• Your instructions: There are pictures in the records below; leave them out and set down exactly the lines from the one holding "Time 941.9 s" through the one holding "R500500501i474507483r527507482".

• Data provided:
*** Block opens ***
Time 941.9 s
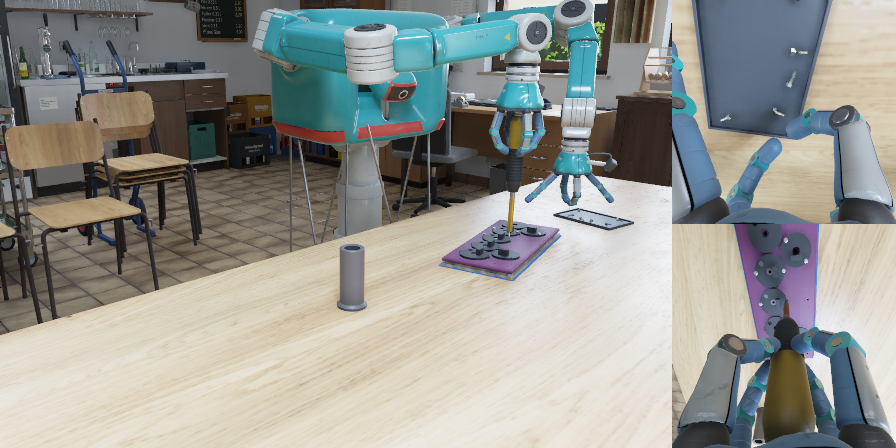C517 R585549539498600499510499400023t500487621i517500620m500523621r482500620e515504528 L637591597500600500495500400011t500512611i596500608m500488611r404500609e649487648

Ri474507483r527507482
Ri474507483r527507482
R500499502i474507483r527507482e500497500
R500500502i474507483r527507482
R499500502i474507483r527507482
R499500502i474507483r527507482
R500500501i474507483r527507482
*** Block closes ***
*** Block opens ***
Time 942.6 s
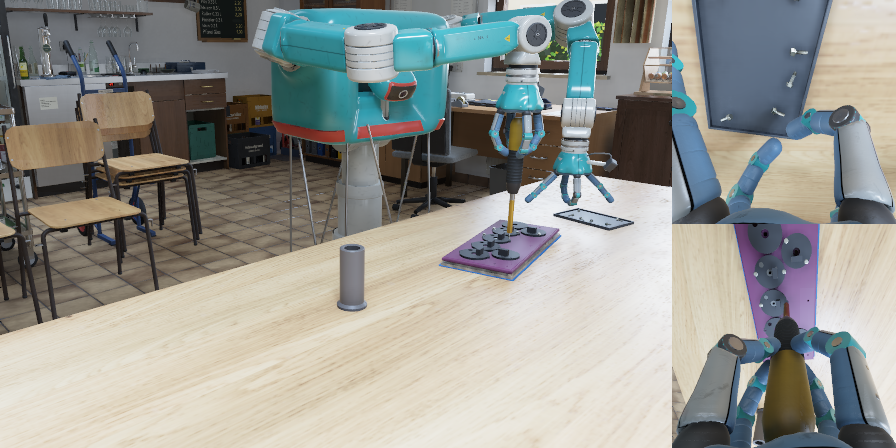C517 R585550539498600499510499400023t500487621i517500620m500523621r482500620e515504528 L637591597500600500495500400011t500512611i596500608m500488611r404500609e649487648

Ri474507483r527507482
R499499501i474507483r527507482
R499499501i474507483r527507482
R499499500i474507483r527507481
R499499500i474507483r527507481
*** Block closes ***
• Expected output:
Time 941.9 s
C517 R585549539498600499510499400023t500487621i517500620m500523621r482500620e515504528 L637591597500600500495500400011t500512611i596500608m500488611r404500609e649487648

Ri474507483r527507482
Ri474507483r527507482
R500499502i474507483r527507482e500497500
R500500502i474507483r527507482
R499500502i474507483r527507482
R499500502i474507483r527507482
R500500501i474507483r527507482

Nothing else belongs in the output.